This seems to me to be an important aspect of Generative AI that often gets obscured – Gen AI only predicts (e.g. the next words, computer code, etc), it does not analyse, or ‘think’ about underlying concepts.
(Interestingly, one of the authors, Joshua Gans, was an associate of an economics consultancy I used to work for, twenty-odd years ago.)
I would think it would include things like inductive and deductive reasoning.
Because experiments have been done to test Gen AI’s ability at this sort of reasoning, and they failed it.
For one thing, it would be able to distinguish between information that was relevant versus irrelevant to the problem at hand. That was one of the tests it failed.

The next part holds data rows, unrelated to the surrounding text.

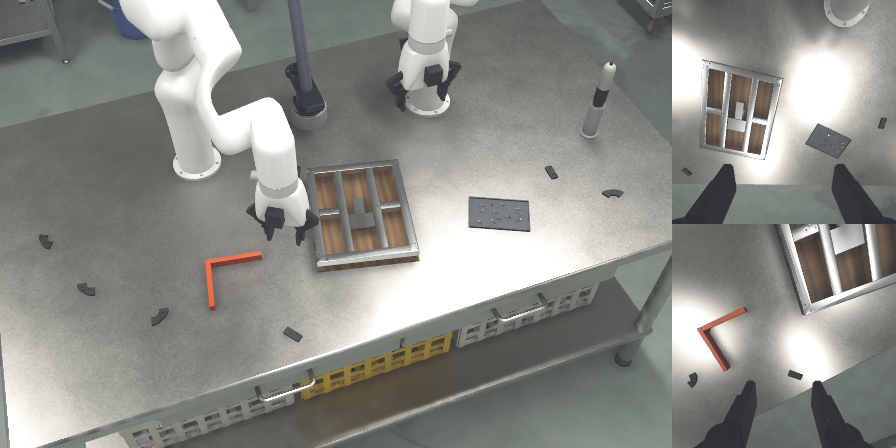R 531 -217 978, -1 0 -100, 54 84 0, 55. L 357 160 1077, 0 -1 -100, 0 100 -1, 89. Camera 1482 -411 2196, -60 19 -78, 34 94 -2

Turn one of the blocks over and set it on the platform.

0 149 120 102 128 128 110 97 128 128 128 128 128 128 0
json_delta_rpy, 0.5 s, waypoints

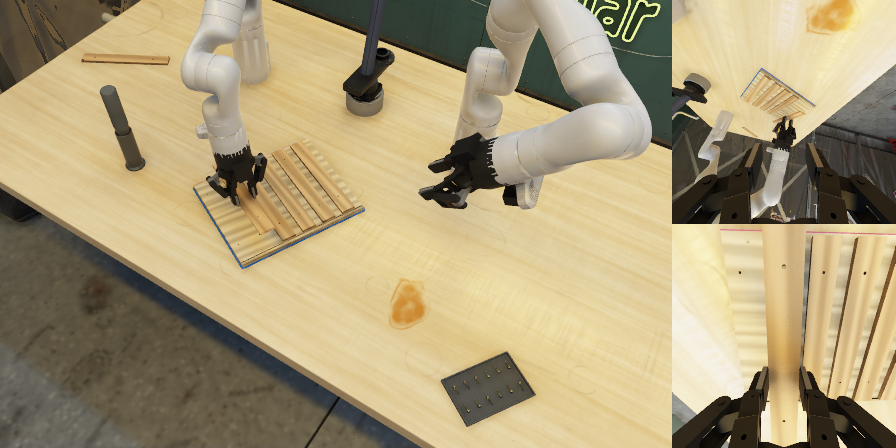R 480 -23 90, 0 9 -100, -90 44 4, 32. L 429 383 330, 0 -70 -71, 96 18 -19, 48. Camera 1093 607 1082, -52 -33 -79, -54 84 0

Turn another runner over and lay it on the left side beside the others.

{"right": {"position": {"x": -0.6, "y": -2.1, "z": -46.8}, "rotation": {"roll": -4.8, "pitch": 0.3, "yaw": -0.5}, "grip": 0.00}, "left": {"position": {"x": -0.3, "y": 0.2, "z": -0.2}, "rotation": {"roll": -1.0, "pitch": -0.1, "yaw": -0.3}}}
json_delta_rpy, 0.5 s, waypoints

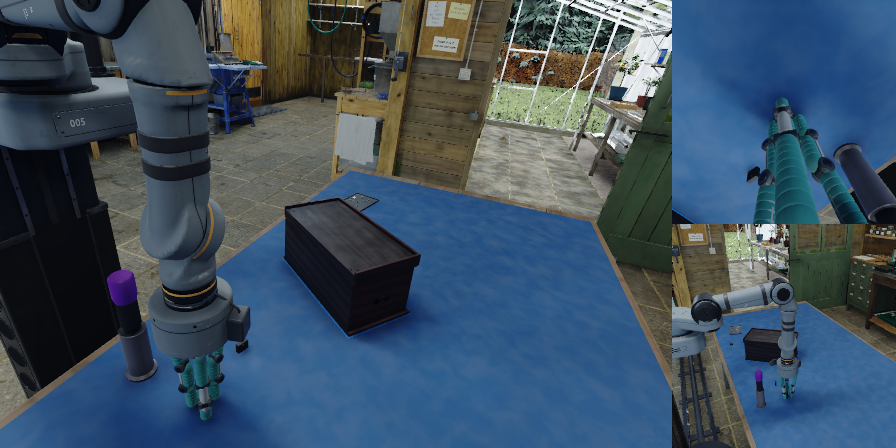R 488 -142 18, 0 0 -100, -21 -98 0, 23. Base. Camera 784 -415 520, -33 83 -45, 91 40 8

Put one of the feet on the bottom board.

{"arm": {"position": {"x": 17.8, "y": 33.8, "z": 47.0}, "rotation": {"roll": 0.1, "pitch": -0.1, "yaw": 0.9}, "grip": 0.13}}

Fair point, but what about intuitive thinking, making a leap between two seemingly unrelated things? Of course, a bad intuition might be hard to distinguish from hallucination.
OR consider a child, who might reach a wrong conclusion because they do not understand. This too is thinking, just not correct thinking to an adult.
Validation may be a missing step. Is the “thought process” valid for more than a single prediction?
The first problem with that line of thought would be ‘how do we rigorously define “intuitive thinking”?’ I rather suspect we can’t and therefore we can’t distinguish between intuition and blind guessing.
In that circumstance, it should be possible to identify the incorrect axiom or inference that led to the “wrong conclusion” (even flawed reasoning is still reasoning). with a Gen AI, it is simply a ‘block box’ how it got there.
The problem being that, as we are just validating the prediction, not any reasoning to get to it, any validation of Gen AI predictions will be localised, and cannot tell us anything about its validity beyond what we have directly tested.
E.g. even if we validate a Gen AI as giving an accurate weather forecast for tomorrow under normal conditions, we won’t know if it does so for the day after a hurricane until we do direct validation on that.